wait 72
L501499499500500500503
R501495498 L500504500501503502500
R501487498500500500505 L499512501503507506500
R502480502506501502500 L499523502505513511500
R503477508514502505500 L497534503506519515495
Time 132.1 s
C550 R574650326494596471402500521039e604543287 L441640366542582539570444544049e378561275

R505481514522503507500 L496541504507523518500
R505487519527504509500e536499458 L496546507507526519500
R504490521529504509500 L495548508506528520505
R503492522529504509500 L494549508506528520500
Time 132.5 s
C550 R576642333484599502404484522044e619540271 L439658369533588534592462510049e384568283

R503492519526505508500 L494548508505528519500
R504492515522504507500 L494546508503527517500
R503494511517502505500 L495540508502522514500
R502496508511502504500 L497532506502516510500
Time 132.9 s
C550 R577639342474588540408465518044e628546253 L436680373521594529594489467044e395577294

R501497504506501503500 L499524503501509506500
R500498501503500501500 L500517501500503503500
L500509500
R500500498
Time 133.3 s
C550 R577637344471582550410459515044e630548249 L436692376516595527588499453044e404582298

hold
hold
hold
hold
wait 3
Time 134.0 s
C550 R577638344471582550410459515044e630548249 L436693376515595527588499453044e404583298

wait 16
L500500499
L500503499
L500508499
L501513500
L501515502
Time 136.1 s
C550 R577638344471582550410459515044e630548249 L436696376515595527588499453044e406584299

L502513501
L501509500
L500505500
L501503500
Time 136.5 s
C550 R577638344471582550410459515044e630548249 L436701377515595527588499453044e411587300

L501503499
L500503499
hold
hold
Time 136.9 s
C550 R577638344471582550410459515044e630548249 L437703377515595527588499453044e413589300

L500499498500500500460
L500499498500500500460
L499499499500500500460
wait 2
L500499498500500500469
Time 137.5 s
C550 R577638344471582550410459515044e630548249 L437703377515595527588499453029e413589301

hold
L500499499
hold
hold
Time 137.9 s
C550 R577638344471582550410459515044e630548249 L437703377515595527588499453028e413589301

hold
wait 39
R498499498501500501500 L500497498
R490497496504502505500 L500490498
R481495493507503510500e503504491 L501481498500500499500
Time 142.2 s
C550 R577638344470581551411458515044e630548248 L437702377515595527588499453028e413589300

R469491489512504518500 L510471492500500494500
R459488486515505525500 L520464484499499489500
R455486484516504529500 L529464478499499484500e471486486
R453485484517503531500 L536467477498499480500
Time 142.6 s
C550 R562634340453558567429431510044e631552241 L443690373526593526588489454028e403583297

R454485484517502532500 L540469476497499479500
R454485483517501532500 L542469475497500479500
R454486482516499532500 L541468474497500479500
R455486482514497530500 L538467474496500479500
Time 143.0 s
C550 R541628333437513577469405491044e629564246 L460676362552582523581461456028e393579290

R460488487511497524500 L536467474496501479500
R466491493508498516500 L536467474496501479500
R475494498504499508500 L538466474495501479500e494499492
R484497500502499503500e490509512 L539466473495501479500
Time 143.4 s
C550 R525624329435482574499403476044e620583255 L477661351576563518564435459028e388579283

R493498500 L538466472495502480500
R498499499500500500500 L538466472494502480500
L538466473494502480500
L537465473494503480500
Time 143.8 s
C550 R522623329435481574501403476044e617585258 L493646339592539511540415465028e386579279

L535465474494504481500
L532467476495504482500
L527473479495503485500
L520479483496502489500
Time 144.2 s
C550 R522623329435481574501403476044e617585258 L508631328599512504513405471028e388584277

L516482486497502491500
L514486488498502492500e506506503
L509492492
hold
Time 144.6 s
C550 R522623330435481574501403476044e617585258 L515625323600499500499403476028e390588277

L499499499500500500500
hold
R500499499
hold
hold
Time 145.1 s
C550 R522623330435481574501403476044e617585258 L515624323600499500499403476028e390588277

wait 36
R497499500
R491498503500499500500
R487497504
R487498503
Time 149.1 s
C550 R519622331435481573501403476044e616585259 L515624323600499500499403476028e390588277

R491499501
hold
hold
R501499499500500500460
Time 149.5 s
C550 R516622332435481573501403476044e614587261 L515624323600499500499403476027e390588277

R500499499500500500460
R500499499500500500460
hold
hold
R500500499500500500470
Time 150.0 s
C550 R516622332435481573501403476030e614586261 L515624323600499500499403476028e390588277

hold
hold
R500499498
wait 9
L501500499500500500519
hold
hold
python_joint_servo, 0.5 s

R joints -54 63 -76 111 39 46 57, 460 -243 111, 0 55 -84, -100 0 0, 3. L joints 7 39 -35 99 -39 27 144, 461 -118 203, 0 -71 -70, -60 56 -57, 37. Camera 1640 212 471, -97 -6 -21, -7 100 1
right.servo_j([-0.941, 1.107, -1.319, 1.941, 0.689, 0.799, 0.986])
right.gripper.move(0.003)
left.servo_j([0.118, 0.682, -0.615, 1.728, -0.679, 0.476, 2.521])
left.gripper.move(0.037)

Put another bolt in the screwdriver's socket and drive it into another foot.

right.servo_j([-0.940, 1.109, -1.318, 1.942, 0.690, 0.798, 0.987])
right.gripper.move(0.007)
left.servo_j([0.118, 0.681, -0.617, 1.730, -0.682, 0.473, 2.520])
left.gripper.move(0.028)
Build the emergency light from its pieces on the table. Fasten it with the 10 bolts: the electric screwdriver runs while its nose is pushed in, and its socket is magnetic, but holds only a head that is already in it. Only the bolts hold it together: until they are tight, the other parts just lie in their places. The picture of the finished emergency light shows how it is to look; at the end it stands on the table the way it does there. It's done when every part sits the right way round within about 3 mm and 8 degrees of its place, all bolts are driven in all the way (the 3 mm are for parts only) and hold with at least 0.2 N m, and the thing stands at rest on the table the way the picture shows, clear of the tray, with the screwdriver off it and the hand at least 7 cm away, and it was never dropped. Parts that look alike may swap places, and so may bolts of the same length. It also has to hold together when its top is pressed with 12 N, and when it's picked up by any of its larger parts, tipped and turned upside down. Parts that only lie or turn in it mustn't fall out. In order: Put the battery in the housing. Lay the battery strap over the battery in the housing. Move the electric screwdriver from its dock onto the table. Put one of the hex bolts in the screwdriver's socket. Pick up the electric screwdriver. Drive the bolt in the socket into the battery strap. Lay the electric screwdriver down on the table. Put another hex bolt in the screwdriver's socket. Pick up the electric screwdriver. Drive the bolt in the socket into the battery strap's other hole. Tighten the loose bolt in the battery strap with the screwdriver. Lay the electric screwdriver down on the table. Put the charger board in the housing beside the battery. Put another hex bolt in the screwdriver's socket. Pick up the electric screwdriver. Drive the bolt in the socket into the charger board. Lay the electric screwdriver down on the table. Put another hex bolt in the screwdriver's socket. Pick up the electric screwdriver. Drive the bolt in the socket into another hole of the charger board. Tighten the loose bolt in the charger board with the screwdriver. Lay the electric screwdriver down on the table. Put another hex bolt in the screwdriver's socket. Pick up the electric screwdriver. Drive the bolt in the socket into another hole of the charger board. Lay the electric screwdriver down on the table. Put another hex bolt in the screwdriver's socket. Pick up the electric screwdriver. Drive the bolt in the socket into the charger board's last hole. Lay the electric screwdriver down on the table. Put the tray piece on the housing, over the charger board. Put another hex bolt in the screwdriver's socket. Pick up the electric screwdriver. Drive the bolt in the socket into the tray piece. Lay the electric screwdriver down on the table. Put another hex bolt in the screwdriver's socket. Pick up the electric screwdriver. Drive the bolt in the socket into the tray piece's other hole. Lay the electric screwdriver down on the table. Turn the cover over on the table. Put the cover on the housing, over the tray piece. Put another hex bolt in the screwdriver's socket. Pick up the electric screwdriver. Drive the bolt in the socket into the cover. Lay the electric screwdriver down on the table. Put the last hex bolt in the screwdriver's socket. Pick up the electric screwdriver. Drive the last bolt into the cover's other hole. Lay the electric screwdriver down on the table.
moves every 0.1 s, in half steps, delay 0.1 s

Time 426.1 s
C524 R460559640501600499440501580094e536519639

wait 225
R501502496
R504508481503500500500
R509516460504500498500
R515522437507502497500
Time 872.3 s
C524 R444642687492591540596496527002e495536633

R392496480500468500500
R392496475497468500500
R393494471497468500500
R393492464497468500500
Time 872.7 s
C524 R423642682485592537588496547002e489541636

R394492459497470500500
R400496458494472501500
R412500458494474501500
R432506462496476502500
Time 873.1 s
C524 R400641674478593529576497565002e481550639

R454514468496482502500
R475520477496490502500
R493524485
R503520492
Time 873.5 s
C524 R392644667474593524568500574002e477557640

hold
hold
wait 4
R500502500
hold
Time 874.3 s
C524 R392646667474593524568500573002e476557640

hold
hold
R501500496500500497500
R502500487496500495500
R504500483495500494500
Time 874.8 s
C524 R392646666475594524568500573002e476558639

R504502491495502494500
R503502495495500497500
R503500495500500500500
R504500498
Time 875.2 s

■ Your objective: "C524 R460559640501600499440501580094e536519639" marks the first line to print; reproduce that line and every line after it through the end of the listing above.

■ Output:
C524 R460559640501600499440501580094e536519639

wait 225
R501502496
R504508481503500500500
R509516460504500498500
R515522437507502497500
Time 872.3 s
C524 R444642687492591540596496527002e495536633

R392496480500468500500
R392496475497468500500
R393494471497468500500
R393492464497468500500
Time 872.7 s
C524 R423642682485592537588496547002e489541636

R394492459497470500500
R400496458494472501500
R412500458494474501500
R432506462496476502500
Time 873.1 s
C524 R400641674478593529576497565002e481550639

R454514468496482502500
R475520477496490502500
R493524485
R503520492
Time 873.5 s
C524 R392644667474593524568500574002e477557640

hold
hold
wait 4
R500502500
hold
Time 874.3 s
C524 R392646667474593524568500573002e476557640

hold
hold
R501500496500500497500
R502500487496500495500
R504500483495500494500
Time 874.8 s
C524 R392646666475594524568500573002e476558639

R504502491495502494500
R503502495495500497500
R503500495500500500500
R504500498
Time 875.2 s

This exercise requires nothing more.